Backups before features

hard

Learn with your AI

Open this lesson in your favourite AI. It'll walk you through the why, explain the demo, and quiz you on the try-it list.

Open in Claude Open in ChatGPT

Why this matters

On Day 0 your service has no users, so losing the DB feels theoretical. By the time you have 1,000 paying users, losing the DB is the company. The backup conversation must happen at Day 0 because it's a five-minute task then and a multi-week project at 100k users. Three things matter: (1) automated daily backups, (2) the backups are stored off the server they came from, and (3) you have actually restored from one. If you haven't restored, you don't have backups — you have a directory of files that might be backups.

Demo

Managed Postgres providers (RDS, Supabase, Neon, DigitalOcean, Crunchy) all do automated daily snapshots — for free or near-free — and PITR (point-in-time recovery) on the paid tier. Use it. If you're self-hosting, set up pg_dump on a cron writing to S3, with a 14-30 day rolling retention. Then schedule a quarterly restore drill: spin up an empty DB, restore the latest backup into it, run a couple of queries. The drill is the part everyone skips, and the part that turns 'we have backups' from a hope into a fact.

# /etc/cron.daily/pg-backup.sh — self-hosted Postgres
#!/bin/bash
set -euo pipefail
TS=$(date -u +%Y-%m-%dT%H-%M-%SZ)
DUMP_FILE=/tmp/pg-backup-$TS.sql.gz

# 1. Dump and compress in one pipe — never touches disk uncompressed
pg_dump "$DATABASE_URL" | gzip > "$DUMP_FILE"

# 2. Encrypt before it leaves the box
gpg --batch --yes --passphrase-file /etc/backup-pass --symmetric "$DUMP_FILE"
rm "$DUMP_FILE"

# 3. Push to off-box storage
aws s3 cp "$DUMP_FILE.gpg" "s3://my-backups/postgres/$TS.sql.gz.gpg"

# 4. Prune anything older than 30 days
aws s3 ls s3://my-backups/postgres/ \
  | awk '{print $4}' \
  | sort -r | tail -n +31 \
  | xargs -I{} aws s3 rm "s3://my-backups/postgres/{}"

# Test the restore quarterly. The script below isn't enough — you have to actually run it.

Run: node main.js

Try it yourself

Confirm your managed DB has automated daily snapshots enabled (or set up pg_dump on a cron). Note where the backups physically live — they should NOT be on the same machine as your DB.

Pick one backup at random. Restore it into a fresh empty Postgres on your laptop. Run SELECT count(*) FROM users; — does the number match prod, minus the last day's growth? If it errors, your backup is broken.

Add a quarterly calendar reminder titled 'Restore drill'. The reminder is the discipline, not the backup itself.

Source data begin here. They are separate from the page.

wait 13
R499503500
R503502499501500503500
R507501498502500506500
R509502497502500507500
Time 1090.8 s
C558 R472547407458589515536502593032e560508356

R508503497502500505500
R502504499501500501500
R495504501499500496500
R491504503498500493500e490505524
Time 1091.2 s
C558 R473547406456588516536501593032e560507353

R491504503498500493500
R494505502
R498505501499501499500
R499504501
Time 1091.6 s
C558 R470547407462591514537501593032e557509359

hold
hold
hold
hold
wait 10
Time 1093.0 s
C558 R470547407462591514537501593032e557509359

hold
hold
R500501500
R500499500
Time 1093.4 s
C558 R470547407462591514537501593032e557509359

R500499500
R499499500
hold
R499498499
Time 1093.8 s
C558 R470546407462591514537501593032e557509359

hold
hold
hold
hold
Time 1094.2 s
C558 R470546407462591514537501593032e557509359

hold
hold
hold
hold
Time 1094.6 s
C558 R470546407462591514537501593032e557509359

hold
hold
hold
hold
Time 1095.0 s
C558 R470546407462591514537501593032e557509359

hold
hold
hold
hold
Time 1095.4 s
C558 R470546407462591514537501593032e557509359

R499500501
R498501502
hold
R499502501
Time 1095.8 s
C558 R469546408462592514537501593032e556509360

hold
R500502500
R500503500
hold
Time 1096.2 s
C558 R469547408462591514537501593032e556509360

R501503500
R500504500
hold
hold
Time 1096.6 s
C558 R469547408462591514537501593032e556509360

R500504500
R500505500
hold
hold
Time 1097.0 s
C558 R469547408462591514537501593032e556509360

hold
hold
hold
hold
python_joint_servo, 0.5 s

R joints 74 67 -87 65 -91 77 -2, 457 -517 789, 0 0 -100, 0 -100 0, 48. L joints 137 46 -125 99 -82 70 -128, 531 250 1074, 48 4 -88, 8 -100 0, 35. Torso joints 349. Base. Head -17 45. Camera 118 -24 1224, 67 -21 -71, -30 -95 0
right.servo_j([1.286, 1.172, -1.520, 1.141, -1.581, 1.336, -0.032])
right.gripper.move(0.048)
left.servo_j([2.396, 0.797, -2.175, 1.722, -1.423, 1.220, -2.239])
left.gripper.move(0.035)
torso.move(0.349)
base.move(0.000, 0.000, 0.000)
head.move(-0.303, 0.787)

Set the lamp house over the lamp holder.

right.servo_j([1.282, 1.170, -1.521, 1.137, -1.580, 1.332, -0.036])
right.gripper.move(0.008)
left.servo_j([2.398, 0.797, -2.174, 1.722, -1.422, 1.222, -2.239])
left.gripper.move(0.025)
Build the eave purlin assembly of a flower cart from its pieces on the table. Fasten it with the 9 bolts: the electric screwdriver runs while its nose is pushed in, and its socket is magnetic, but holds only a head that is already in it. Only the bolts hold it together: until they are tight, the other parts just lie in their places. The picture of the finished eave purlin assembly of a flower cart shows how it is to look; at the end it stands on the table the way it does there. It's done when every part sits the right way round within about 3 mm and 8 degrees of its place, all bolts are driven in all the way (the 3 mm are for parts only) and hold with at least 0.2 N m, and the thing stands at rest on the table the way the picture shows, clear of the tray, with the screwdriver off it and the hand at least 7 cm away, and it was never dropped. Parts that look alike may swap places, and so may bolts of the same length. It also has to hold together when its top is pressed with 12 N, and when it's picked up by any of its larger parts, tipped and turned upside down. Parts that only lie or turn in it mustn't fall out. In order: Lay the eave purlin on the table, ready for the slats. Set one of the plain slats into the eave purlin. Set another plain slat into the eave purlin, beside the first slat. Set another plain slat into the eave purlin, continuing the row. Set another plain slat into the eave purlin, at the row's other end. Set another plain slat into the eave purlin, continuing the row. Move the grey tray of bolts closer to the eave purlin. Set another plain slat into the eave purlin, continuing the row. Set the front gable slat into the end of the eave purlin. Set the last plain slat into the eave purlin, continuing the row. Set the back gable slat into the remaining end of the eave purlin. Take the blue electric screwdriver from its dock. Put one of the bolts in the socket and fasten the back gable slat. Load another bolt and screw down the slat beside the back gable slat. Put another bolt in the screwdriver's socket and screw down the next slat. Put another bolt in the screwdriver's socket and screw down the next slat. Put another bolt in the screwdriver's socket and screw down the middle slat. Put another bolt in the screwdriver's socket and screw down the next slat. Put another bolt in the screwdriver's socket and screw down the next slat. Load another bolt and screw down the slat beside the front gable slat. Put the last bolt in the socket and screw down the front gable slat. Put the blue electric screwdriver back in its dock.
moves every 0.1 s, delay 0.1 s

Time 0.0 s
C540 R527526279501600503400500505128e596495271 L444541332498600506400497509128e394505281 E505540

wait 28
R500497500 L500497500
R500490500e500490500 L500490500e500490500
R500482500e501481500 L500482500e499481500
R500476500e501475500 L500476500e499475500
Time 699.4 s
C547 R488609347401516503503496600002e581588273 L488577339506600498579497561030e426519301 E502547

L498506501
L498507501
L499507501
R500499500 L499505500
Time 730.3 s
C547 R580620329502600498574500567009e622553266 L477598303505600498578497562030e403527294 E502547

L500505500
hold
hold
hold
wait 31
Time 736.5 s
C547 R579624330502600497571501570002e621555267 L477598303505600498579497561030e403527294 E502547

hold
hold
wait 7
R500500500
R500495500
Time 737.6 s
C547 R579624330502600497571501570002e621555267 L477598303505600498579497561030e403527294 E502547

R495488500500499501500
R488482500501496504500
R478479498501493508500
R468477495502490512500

Calculate your RPO and RTO: how much data can you lose (RPO — usually 5 min to 24 hours) and how long can you be down restoring (RTO — usually 15 min to a few hours)? Write these on the company's incident doc.

Prompt your AI

Use these three in order. Each builds on the one before.

1. Basics & terminology

Explain RPO, RTO, PITR, and the difference between a logical dump (pg_dump) and a physical backup (pg_basebackup / managed snapshot). When is each one the right choice?

2. Why it works (the mechanism)

Walk me through what happens during a Postgres PITR: how does WAL archiving work, what does the DB do when you say 'restore to 2pm yesterday', and where can it go wrong?

3. Advanced — application & what's next

I want an RPO of 5 minutes and RTO of 15 minutes for a 200 GB Postgres on a managed provider. Cost is a real constraint. Design the backup + replica + restore-drill setup and estimate the monthly cost.